I've reviewed the patch and the discussion in the thread. I've attached a
rebased version of the patch against the current master.
The core idea of adding a `--freeze` option to `pg_restore` to leverage
`COPY ... WITH (FREEZE)` is sound. It directly addresses the problem of
needing a very long `VACUUM` run after data loading to make subsequent
`post-data` steps, like foreign key validation, performant. The benefit
isn't just a minor speedup in the `COPY` itself but the major time-saving
of avoiding a full-table `VACUUM` on a massive dataset.

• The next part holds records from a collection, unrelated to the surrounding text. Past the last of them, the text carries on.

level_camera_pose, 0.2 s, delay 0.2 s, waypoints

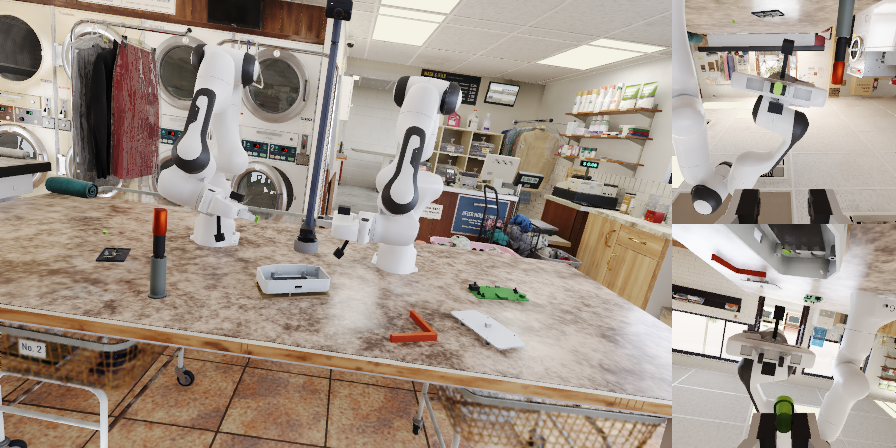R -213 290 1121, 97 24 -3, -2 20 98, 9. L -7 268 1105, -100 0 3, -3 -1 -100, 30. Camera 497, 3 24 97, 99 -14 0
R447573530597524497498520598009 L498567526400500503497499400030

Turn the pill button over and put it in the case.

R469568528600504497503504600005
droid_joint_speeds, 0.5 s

I ran a simple performance script based on your patch. On a small test
case, I saw a consistent 10-15% speedup during the data-loading phase.
While this is encouraging, the main benefit, as noted, is in the steps that
follow.
=== Summary ===
freeze average: 1.205 seconds
nofreeze average: 1.324 seconds
~/.pg-vanilla/bin ᐅ ./tst.sh
=== Summary ===
freeze average: 1.362 seconds
nofreeze average: 1.480 seconds
#!/bin/bash
set -euo pipefail
DUMP_FILE="parttest.dump"
DB_PREFIX="parttest"
JOBS=$(nproc)
ROUNDS=3
timings() {
local mode=$1
local total_time=0
for i in $(seq 1 $ROUNDS); do
DB_NAME="${DB_PREFIX}_${mode}_$i"
psql -q -c "DROP DATABASE IF EXISTS $DB_NAME"

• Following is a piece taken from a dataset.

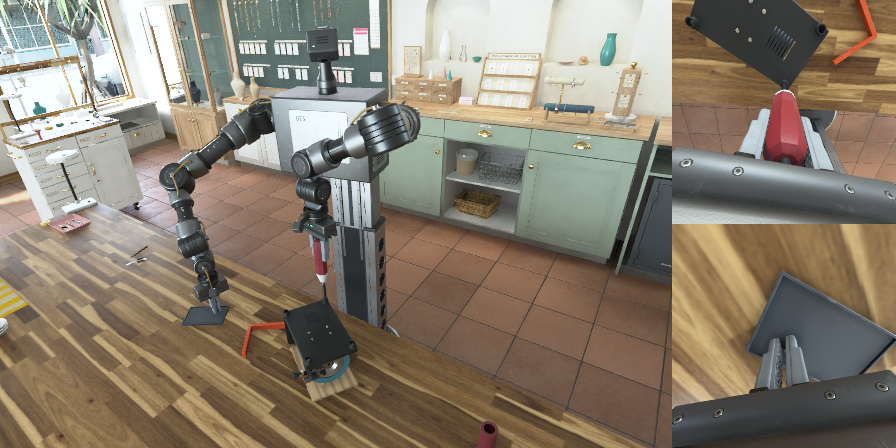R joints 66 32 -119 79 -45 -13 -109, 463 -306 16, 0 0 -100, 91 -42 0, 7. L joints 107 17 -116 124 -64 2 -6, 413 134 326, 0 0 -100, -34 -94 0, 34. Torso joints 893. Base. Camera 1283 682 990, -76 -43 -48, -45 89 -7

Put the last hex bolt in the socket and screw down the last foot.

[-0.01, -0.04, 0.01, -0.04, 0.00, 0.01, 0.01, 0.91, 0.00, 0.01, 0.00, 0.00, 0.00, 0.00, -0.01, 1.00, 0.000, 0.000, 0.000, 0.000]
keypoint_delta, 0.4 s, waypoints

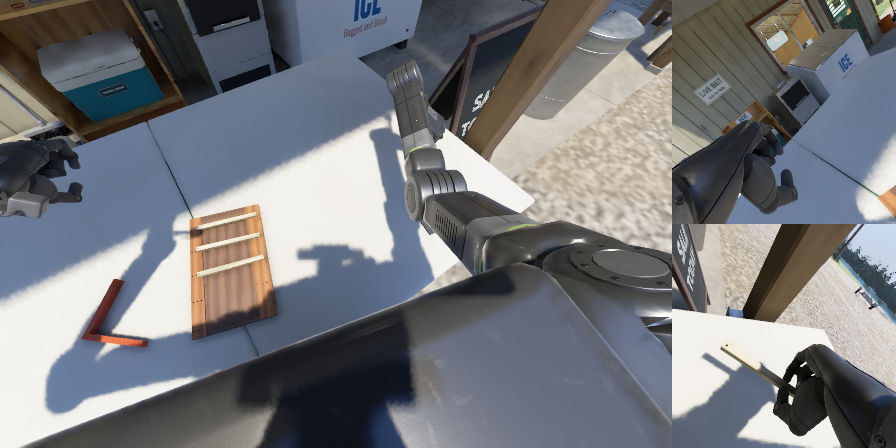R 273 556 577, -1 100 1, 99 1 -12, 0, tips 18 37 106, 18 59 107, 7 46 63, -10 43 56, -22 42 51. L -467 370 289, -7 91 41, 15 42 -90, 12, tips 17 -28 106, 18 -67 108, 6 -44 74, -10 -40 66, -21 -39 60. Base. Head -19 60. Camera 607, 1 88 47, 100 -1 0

psql -q -c "CREATE DATABASE $DB_NAME"
start_time=$(date +%s.%N)
if [ "$mode" == "freeze" ]; then
pg_restore -d "$DB_NAME" -j "$JOBS" --clean --if-exists --freeze
"$DUMP_FILE" > /dev/null
else
pg_restore -d "$DB_NAME" -j "$JOBS" --clean --if-exists "$DUMP_FILE"
> /dev/null
fi
end_time=$(date +%s.%N)
duration=$(echo "$end_time - $start_time" | bc)
total_time=$(echo "$total_time + $duration" | bc)
done
average=$(echo "scale=3; $total_time / $ROUNDS" | bc)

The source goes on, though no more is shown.